Though complex to realize, Ann’s experiment has a kind of elegance that scientists prize. “Instead of bringing in oil-based fertilizer,” she explains, “I bring in organic feed, which a supplier in the nearby village can provide. Then by gradually moving the turkeys through the fields that are lowest in nutrients, in time I can build fertility across the whole farm. This in turn enhances the nutrients in grasses that the cattle will eat in the following years.”
I suspect that some of her technology-driven former students might find her approach backward, even primitive. “Probably some would,” she says crisply. “But if you accept that the days of easy oil are numbered—and what sane person can still deny it?—then really this farm isn’t backward at all.

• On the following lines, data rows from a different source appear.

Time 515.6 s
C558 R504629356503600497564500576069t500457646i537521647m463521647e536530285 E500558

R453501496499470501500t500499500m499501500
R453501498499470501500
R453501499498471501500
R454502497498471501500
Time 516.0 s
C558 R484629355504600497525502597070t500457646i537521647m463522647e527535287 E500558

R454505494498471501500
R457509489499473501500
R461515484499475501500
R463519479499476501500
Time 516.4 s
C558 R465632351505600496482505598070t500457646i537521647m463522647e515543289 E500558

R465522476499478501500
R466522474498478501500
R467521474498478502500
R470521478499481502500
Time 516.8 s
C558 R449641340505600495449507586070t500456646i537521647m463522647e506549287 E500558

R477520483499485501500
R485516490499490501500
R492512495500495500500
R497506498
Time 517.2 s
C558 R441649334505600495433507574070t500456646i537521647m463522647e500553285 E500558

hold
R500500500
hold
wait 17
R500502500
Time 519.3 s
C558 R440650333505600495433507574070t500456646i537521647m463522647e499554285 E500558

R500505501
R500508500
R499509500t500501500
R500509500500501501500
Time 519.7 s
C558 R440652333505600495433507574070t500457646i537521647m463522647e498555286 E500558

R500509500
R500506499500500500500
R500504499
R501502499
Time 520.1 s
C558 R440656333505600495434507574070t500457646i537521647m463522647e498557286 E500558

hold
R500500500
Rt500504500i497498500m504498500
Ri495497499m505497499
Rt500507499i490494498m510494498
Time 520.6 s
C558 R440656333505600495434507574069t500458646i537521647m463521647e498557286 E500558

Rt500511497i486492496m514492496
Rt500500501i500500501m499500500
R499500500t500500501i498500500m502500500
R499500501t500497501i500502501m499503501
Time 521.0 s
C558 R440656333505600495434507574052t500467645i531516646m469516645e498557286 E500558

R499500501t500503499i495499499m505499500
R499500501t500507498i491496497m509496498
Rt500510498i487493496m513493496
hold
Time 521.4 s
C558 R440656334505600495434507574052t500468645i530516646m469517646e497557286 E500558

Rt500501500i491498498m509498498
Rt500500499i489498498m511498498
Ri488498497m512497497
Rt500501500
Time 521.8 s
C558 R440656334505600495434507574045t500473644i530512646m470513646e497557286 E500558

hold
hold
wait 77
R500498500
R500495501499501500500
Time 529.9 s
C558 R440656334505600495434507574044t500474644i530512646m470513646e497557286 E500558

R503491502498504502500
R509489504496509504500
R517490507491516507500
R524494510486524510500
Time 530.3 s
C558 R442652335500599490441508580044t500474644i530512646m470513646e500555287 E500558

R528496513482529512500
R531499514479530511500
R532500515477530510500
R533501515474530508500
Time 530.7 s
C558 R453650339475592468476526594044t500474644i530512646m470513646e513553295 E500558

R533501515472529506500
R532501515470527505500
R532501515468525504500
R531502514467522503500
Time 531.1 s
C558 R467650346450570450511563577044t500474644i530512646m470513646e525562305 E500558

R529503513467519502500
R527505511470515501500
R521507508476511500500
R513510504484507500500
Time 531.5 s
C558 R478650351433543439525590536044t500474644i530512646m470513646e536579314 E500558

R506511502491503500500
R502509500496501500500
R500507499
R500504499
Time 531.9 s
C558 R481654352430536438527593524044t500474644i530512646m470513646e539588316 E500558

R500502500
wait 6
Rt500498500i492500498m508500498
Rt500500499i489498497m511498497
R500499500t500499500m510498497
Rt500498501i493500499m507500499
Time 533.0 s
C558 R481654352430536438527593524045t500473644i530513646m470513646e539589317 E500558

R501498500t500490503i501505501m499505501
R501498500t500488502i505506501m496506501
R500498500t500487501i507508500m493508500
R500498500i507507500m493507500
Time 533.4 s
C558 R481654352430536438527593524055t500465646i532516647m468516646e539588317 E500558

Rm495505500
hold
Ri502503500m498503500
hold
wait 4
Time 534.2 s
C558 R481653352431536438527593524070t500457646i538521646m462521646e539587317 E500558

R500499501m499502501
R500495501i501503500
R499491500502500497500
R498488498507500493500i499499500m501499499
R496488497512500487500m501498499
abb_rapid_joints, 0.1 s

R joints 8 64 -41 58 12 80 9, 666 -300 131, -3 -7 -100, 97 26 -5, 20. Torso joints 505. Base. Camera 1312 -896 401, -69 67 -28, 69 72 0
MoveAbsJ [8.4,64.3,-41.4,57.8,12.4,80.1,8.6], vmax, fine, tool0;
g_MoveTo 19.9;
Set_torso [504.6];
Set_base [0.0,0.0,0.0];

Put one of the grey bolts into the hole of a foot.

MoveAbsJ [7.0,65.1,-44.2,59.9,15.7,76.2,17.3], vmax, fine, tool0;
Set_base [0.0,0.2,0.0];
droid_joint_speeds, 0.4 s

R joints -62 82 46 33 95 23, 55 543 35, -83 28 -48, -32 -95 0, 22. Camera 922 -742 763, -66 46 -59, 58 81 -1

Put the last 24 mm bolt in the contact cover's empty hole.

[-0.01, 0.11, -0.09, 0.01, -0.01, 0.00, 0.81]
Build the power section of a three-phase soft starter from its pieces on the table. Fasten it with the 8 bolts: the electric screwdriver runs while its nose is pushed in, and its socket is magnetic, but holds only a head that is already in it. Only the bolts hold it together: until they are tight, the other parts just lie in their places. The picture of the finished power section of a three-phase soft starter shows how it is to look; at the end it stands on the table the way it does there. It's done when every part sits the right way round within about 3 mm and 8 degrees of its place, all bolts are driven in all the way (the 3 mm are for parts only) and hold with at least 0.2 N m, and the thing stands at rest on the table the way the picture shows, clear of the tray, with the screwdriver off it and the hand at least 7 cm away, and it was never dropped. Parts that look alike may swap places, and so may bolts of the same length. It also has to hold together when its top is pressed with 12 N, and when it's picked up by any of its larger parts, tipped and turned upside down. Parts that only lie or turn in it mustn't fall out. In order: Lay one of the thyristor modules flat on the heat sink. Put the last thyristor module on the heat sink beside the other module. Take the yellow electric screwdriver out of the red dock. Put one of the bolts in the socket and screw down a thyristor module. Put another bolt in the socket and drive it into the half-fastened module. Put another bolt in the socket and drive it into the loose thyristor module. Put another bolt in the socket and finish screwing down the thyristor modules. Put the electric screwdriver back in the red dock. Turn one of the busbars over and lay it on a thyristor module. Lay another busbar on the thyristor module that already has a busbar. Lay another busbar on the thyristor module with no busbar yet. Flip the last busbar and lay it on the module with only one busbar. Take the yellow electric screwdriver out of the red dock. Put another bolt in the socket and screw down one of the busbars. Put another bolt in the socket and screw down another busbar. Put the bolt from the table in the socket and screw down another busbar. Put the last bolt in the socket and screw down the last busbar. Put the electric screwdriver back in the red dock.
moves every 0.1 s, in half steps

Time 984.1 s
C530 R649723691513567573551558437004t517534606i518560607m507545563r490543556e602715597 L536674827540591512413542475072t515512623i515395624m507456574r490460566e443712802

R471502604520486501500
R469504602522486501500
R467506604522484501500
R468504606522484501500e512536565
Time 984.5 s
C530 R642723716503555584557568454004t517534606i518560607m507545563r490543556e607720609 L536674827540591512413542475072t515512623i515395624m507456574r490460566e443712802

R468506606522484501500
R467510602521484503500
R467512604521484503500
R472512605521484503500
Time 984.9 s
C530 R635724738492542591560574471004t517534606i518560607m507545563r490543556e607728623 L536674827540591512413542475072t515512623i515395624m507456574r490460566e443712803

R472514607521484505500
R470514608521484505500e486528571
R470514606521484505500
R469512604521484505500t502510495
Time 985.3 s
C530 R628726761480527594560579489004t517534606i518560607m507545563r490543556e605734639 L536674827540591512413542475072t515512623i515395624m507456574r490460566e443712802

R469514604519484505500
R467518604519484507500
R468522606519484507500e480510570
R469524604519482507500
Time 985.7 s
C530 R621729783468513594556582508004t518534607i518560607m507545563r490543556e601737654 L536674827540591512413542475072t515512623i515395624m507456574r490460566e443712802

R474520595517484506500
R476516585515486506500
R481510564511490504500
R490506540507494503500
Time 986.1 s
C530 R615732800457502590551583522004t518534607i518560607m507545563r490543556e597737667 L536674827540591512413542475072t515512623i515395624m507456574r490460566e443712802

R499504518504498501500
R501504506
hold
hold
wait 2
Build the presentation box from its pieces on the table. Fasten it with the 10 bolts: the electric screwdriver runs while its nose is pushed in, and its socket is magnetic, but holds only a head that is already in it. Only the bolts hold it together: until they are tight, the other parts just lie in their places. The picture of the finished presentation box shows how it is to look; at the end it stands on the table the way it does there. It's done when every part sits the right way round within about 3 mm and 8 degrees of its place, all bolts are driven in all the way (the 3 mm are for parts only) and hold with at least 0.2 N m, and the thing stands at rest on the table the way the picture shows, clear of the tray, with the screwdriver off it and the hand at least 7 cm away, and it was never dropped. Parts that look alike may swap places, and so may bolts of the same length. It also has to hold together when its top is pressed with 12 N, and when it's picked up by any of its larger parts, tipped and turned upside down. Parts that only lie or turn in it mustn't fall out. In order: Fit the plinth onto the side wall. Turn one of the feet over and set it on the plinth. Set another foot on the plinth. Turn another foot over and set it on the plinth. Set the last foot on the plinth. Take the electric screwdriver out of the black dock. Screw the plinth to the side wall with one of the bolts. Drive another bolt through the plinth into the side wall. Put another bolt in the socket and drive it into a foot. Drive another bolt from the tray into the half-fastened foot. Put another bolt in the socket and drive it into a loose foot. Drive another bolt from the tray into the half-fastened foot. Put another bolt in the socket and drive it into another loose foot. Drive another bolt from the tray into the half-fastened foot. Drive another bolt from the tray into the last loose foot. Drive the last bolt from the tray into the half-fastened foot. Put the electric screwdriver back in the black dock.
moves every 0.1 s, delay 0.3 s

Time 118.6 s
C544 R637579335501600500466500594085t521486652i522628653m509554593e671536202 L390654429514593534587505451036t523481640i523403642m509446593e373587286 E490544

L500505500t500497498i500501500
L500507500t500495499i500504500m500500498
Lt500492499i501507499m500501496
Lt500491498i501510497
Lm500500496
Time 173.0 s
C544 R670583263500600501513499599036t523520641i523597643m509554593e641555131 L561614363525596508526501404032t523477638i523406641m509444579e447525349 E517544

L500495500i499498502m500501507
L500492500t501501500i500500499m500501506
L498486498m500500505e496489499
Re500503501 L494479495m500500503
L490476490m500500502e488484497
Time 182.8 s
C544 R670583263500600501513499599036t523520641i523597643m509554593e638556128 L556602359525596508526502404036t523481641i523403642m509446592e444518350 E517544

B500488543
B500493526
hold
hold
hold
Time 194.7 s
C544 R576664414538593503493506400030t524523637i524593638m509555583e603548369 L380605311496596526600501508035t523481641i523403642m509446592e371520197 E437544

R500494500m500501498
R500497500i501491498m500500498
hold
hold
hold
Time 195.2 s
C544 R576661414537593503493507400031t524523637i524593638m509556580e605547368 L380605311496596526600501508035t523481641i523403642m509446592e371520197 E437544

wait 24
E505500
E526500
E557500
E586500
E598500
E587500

On the contrary, it’s future-oriented.”…
A dialogue with the world
(from Chapter 3, about Craig Holdrege, Goethean scientist)
On a given body, to generate and superinduce a new nature or new natures is the work and aim of human power.
—Francis Bacon, Novum Organum, book 2, 1620
Through the contemplating of an ever creating nature, we should make ourselves worthy of conscious participation in her production.
—Johann Wolfgang von Goethe, Judgment through Intuitive Perception, c 1770
On a hot day in late June, sky blue to infinity, we walk up a gravel road into the May Hill Nature Preserve, near the New York–Massachusetts border. Students from the nearby Hawthorne Valley Waldorf School worked with Henrike Holdrege of the Nature Institute to build the meandering trail. A generous canopy of oaks and sugar maples filters the light and cools the air.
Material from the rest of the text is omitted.